There may be thematic appropriateness for these verses being used for this day, the day of Christmas Eve. (Five years ago I was more sure than I am now. This actually a re-working of my thoughts from December 24th 2009.) According to anecdotal stories, Jesus was born early Christmas morning when the star of Bethlehem was at its brightest. This same light could be re-imaged as the light of the new Jerusalem. And these verses also talk about the Divine coming to humanity again as it happened that early Christmas morning – the infant Jesus born in a stable growing to be the Messiah that these verses say said will come again along with the coming of God and the Holy City. Yes, these verses could be a good fit for a Christmas Eve day that anticipates the coming of light from heaven.

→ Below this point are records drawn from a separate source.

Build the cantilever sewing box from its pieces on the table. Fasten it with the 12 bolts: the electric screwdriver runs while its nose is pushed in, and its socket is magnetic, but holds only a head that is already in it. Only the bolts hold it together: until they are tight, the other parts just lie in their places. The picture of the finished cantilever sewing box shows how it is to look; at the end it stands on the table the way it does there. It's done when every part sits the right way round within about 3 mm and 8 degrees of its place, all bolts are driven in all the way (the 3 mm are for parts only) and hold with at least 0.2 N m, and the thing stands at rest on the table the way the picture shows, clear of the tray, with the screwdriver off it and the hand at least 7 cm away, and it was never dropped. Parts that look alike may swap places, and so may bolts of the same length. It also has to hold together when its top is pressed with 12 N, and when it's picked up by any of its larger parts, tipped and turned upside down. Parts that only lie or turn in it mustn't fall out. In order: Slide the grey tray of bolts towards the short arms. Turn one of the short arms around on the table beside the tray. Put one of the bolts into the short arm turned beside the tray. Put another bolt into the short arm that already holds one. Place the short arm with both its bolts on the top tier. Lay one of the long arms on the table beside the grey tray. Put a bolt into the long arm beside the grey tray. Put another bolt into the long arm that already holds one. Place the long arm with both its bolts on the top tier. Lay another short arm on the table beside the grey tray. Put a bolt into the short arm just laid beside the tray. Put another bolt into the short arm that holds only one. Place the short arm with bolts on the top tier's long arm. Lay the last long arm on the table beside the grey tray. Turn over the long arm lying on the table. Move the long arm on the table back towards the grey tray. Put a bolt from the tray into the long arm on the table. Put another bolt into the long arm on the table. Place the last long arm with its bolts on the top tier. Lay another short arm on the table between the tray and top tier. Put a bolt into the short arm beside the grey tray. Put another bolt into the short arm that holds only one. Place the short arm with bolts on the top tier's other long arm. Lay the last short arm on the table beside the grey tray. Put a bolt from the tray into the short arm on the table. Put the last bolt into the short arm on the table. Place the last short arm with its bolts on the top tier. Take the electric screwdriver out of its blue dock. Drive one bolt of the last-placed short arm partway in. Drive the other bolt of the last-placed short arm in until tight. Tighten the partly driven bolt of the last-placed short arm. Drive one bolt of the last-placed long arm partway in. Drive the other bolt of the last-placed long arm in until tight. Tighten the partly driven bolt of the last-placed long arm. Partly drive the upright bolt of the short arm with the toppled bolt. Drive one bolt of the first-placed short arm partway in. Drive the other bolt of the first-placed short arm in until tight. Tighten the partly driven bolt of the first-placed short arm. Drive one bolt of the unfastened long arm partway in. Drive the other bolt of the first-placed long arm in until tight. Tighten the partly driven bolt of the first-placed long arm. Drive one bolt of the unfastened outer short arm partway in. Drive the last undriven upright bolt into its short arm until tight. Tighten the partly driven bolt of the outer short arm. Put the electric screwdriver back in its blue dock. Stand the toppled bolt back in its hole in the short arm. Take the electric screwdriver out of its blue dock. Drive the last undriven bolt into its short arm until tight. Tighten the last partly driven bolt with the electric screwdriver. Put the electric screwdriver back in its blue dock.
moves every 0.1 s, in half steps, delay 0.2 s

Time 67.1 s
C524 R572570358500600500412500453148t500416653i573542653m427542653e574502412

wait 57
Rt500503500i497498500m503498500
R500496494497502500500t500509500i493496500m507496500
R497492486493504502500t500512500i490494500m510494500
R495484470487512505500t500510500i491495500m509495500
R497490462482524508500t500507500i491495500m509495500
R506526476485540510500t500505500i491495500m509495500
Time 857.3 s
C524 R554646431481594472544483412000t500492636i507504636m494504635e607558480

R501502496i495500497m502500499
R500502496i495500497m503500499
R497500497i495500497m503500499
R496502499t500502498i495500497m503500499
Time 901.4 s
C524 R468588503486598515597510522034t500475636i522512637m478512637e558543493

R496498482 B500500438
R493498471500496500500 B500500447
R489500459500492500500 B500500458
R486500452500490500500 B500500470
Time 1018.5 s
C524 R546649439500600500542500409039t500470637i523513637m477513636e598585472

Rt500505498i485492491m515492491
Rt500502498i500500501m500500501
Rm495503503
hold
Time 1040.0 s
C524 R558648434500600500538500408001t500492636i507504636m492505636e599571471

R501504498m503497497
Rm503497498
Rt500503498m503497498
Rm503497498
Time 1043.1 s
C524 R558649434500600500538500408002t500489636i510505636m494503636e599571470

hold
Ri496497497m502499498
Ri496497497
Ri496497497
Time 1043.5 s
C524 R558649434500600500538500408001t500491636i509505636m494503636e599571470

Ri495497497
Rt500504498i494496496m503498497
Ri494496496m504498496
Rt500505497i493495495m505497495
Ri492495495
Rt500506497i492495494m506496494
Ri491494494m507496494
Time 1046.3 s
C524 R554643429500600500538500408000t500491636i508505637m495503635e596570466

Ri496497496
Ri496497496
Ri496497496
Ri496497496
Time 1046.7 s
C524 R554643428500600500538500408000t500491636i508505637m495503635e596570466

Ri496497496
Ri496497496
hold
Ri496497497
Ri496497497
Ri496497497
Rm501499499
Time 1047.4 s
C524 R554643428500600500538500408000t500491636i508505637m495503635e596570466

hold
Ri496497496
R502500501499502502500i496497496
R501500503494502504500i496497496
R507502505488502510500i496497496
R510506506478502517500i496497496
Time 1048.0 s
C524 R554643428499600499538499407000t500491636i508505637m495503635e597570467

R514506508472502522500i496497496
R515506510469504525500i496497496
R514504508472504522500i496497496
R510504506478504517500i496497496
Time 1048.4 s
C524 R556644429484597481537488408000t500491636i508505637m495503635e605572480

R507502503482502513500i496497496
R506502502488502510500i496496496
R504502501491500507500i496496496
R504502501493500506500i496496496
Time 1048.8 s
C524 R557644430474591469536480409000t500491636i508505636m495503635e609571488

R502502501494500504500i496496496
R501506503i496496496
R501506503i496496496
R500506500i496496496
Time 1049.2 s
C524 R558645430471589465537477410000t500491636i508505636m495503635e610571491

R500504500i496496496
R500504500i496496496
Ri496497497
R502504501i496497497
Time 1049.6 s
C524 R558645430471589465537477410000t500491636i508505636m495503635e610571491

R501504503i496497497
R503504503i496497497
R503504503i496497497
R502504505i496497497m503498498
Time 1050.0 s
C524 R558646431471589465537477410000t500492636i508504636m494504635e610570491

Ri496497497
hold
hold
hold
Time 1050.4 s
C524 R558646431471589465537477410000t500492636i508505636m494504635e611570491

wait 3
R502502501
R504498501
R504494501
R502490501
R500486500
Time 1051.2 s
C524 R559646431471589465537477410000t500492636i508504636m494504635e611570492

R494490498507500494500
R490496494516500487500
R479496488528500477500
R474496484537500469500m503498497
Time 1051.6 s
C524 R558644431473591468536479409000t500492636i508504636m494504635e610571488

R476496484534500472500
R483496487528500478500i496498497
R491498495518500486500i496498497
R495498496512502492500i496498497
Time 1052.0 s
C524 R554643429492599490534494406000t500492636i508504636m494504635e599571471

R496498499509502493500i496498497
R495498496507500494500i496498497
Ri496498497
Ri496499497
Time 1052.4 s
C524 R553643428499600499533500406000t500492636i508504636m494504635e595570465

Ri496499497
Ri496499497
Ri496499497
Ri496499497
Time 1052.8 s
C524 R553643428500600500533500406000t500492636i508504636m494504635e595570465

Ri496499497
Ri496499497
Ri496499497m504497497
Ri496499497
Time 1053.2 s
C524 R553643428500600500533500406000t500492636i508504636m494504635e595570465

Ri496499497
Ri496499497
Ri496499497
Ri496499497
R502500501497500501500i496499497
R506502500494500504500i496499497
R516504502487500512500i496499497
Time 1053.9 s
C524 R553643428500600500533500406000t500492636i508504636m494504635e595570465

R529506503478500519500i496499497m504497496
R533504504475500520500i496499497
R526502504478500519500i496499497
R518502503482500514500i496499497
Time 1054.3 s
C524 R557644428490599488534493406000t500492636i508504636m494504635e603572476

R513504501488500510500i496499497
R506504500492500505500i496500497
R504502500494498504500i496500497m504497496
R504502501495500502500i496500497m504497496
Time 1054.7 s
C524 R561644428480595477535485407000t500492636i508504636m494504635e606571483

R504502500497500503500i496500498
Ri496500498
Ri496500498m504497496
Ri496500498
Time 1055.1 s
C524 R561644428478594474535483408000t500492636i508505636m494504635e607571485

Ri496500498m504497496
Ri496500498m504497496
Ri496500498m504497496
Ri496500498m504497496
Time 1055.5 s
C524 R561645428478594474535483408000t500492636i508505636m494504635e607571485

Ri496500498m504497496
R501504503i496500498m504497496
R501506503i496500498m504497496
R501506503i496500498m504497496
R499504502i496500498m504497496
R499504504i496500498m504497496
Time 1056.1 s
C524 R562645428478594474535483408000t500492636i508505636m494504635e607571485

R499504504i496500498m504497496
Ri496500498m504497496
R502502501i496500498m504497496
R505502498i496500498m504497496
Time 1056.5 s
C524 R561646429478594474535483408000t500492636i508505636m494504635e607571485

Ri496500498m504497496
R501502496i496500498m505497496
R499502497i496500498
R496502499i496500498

It is intriguing to have juxtaposed the coming of the infant Jesus with the coming of the Holy City as a bride to the now grown Christ – if it were not for remembering that the coming of God and Holy City in Revelation means the end of this world. If one were to forget that the coming of God in these verses is the time of judgment. If only one could forget or put aside the images of the battle in heaven and the vengeance of the Lord, the coming of the Holy City could be serene and pastoral.

The world forgets however, at its peril, that the coming of the baby Jesus started a chain of events that the world has not yet seen through to completion. The coming of the baby Jesus is a soft and pastoral scene. And the final day of God when the new Jerusalem, the purified and Holy City, comes down is a day of joy and looking forward to a new way. But in-between there is still mourning, crying, pain and death.

I think this is why, beloved, during Christmas we are encouraged and we encourage others to set aside animosity and hostility, and to focus on love and compassion. It has been a time when nations lay down their military arms and remember our connection to one another. We remind ourselves and others that God sent light to the earth in the form of the baby Jesus. And that some day the Lord will return to complete what was started so long ago.

But that day, I do not think, is this day. This is a day spent waiting for Christ Jesus, who in his tiny hand is clutching hope for the world. May you spend Christmas Eve in joyful wonder and hope, with family and/or friends waiting for our savior to be born anew in our mourning and pain filled world, and in our hearts. Selah!